Unpublished Dispositionmurray Ohio v. Ab Electrolux, 852 F.2d 1288 (6th Cir. 1988)Annotate this Case
June 3, 1988
Before MERRITT, BOYCE F. MARTIN, Jr. and MILBURN, Circuit Judges.
Judge Merritt delivered the ruling from the bench on May 27, 1988.
The Court is ready to rule on the motion for injunctive relief pending appeal. There is a court reporter present, and if the parties need a transcript of the proceedings that will be available upon request of the court reporter. The Court is unanimously of the view that the injunction pending appeal should be denied. We find that Judge Wiseman was correct in finding diversity jurisdiction under Sec. 1441(c) on the basis that the two claims in the original state court proceeding are separate and independent. We have here a classic sort of case of an in-state plaintiff suing an out-of-state defendant--in this case an out-of-country defendant--with the possibility of strong community or local sentiment being present. If diversity jurisdiction were designed for any purpose it was designed to counteract that and to give the courts of the nation jurisdiction in such cases. So the original purpose of diversity jurisdiction is present and is served by the federal court assuming jurisdiction. We recognize that there are other arguments than 1441(c), but we do not think that the District Court was incorrect in its ruling on that question. We do not see that there is a likelihood of success by plaintiff on the question of the District Court being in error on that question.
We come then to the merits of the case. We think that the legal principles applied by the District Court were correct: that an agent, in this case a law firm, which has first acted for one client and received confidential information and then acted for a successor principal should not have its conflict of interest or the confidential information obtained in the first representation imputed to or attributed to the successor principal unless the successor principal upon learning of the agent's conflict acts unreasonably to use that information to the detriment of the prior principal. And as Judge Wiseman found we do not think that the defendant Electrolux, once it learned of the conflict, acted unreasonably in questioning its agent or in within a very short period of time seeing that the agent was discharged. Some knowledge by the successor principal of the conflict and of the information is necessary and some unreasonable conduct on the part of the successor principal to appropriate the information wrongfully thereafter is necessary. That is the state of the common law as we understand the Restatement of Agency, Sec. 312. That is basically the principle that Judge Wiseman applied, and we do not find that he abused his discretion or erred in refusing to issue an injunction on the basis of the application of that principle to the facts of this case.

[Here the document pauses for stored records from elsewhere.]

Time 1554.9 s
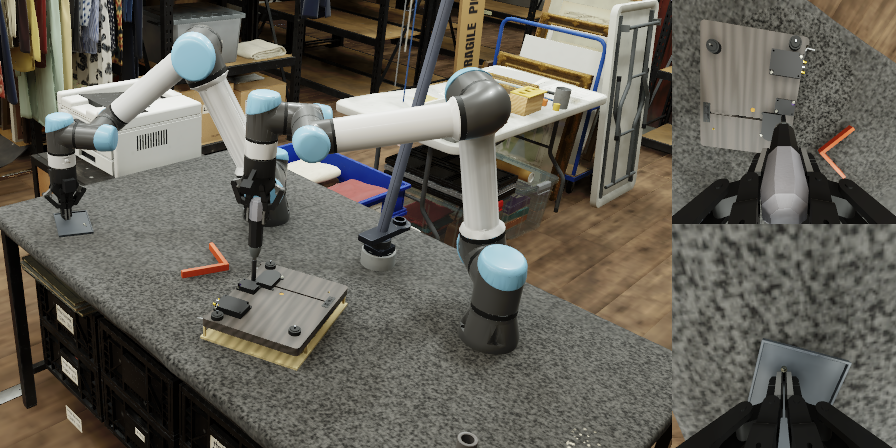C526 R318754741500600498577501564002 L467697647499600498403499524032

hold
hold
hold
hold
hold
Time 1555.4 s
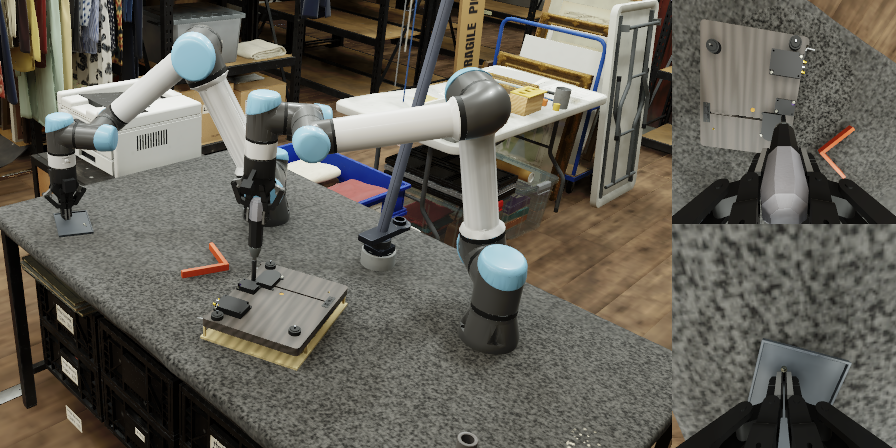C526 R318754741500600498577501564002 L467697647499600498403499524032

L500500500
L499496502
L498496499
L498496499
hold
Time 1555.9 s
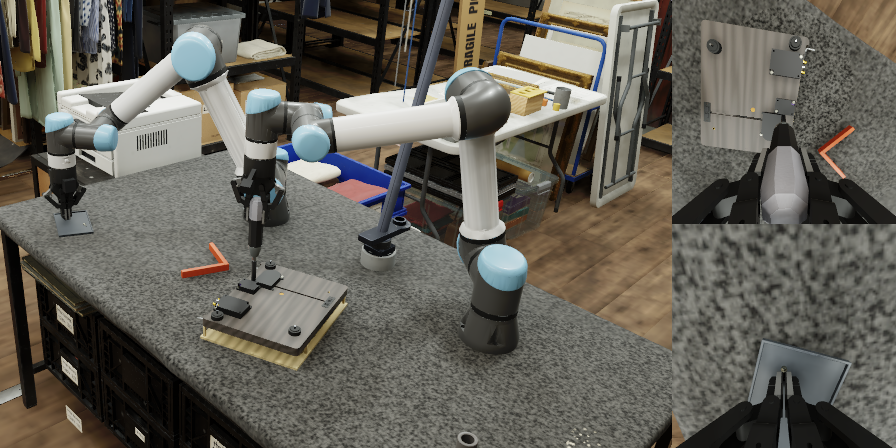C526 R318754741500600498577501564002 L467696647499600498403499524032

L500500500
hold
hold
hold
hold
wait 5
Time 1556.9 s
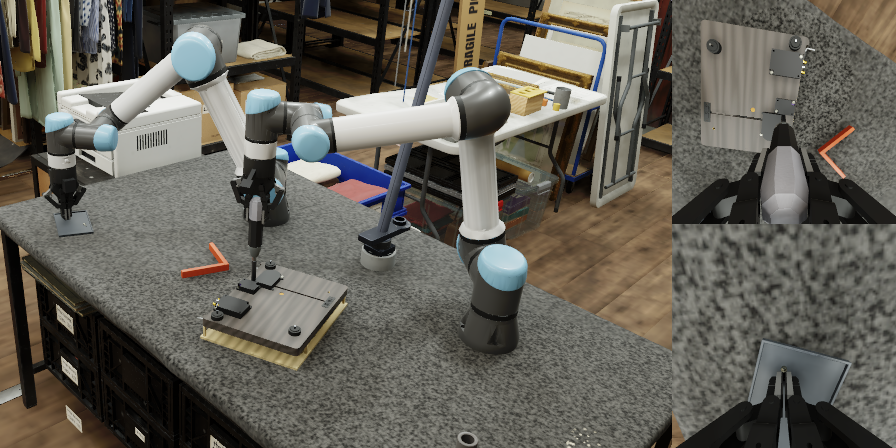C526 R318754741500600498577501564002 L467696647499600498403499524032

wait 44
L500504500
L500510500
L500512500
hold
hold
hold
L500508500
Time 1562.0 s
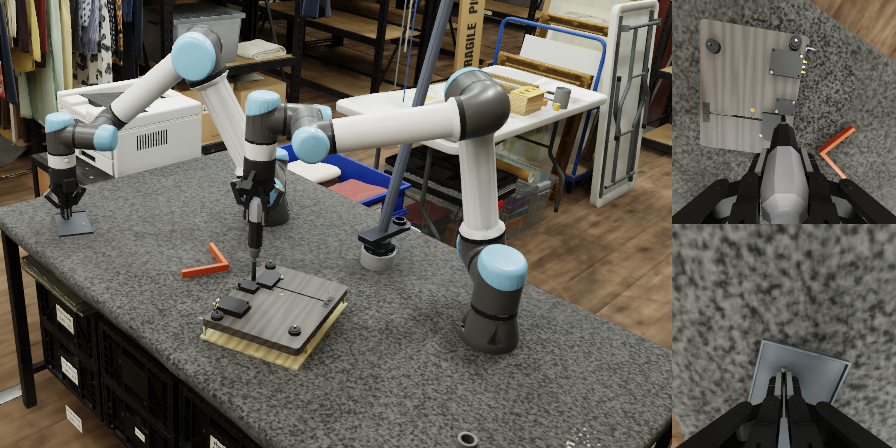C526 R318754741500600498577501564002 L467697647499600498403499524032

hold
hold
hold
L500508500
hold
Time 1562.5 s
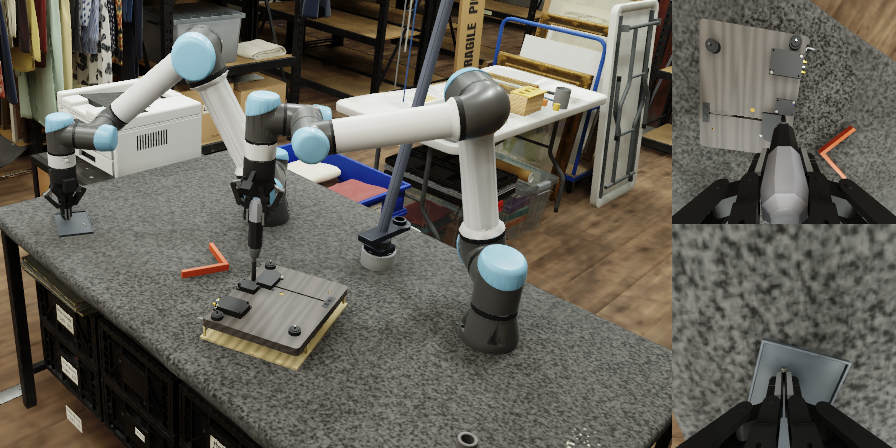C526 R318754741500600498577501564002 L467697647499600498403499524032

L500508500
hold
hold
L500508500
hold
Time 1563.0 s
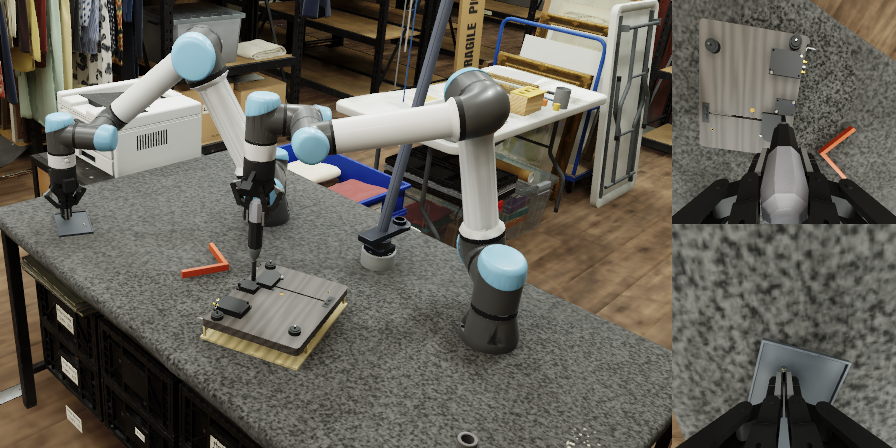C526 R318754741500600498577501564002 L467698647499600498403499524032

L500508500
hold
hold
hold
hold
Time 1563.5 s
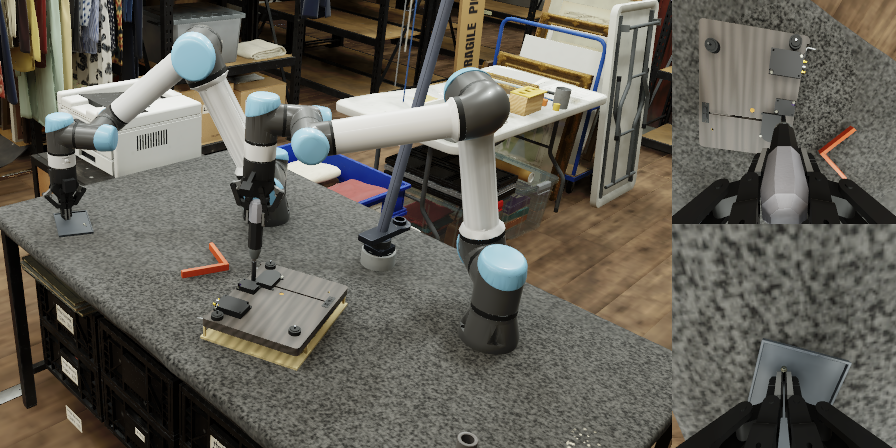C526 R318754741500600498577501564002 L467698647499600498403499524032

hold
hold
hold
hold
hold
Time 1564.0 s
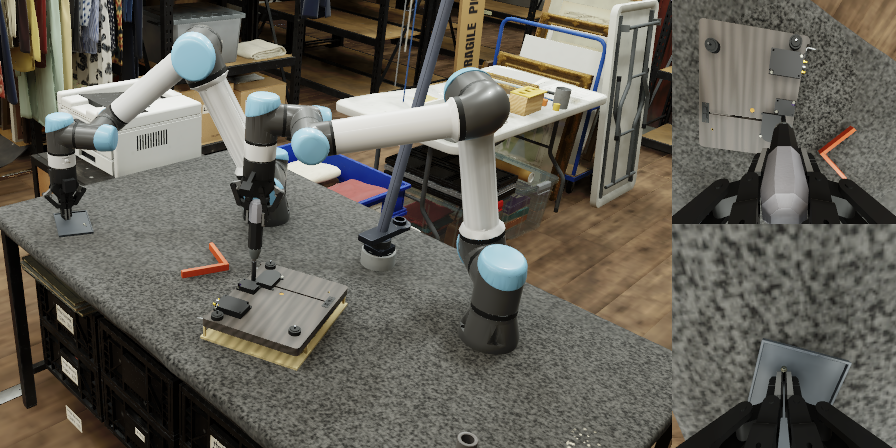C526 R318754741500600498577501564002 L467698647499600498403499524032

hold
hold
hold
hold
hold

On the question of whether the law should be changed or should be expanded to adopt a principle that a tender offeror has an initial duty to act to question its agent with respect to possible conflict, if the law should go in that direction, it will have to be after serious deliberation and careful understanding of the nature of the markets in question and of the customs of the investment community and we are not by any means ready today to adopt such a principle. Only after full briefing of the case and full review of that possibility should the Court act to adopt such a broad new principle. That is not to say that after deliberation it should not do so, but we are not in position today to say that there is a likelihood of success on the merits for this plaintiff relying on such an expanded principle as that. So having found that Judge Wiseman did not abuse his discretion with respect to his determination of jurisdiction and that he did not abuse his discretion in the principle which he adopted or the application of that principle to the facts of this case, we would affirm Judge Wiseman's judgment in the sense that we should not today issue an injunction enjoining the tender offer pending appeal. We conclude that Judge Wiseman's Findings of Fact then were not clearly erroneous on this issue and that he did not misapply the law, and we therefore reach our conclusion on that basis.
My colleagues may have something to add or subtract from what I said. Judge Martin?
Judge Martin: I have nothing further but that I concur.
Judge Milburn: I concur. I would say that although Judge Wiseman may not have expressly relied upon 1441(c) that we can clearly affirm on that basis. I concur in all that has been said by Judge Merritt.
Judge Merritt: With that, the Court will stand adjourned.